Moving frail elderly to another care home is tricky, patient’s organisation warns

Young person holding old person's hand.

The children of parents in nursing homes on a government list of poor performers should not rush to move their family members elsewhere, patients’ federation NPCF said on Wednesday.

It is extremely difficult to move frail elderly people and they are often unable to cope with the change, the NPCF told broadcaster NOS.

On Wednesday the health minister published a list of 150 nursing home foundations which have given cause for concern, including 11 which are under intense official supervision because of their poor standards.

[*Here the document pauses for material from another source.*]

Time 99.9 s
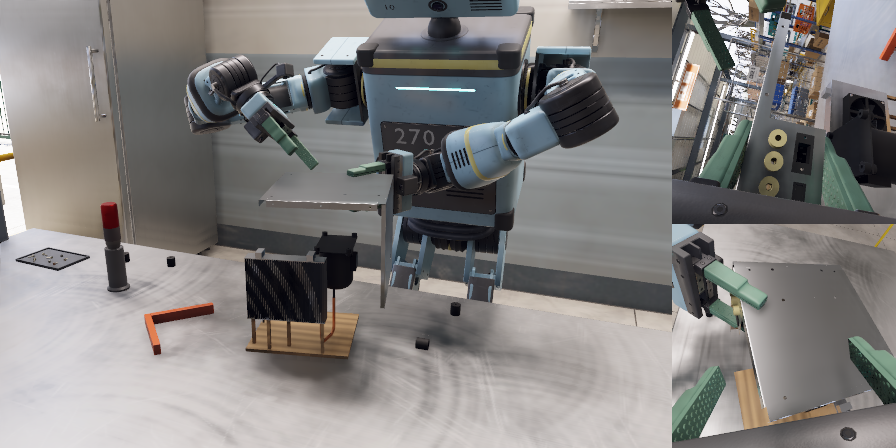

‘Be sensible, go and check out what the home is like,’ director Dianda Veldman told NOS. ‘Do you feel that your mother or father is in good hands or that things are not going well?’ Children with concerns, she said, should talk with the home’s patient council before taking any action.


The inspectors list focuses on safety aspects not how people are actually treated, Veldman said. ‘People are often satisfied with how they are being looked after. This [list] is more about checks on medicine. Is Mrs Jansen being given the medicine she needs?’

Several institutions on the list have said the inspectorate’s information is not up to date and that it does not include improvements made since April.

Junior health minister Martin van Rijn said that inspectors are on top of the conditions in nursing homes so that the alarm can be sounded early. In general, the sector is performing well, he said. ‘But this transparency is in the interests of everyone,’ he said.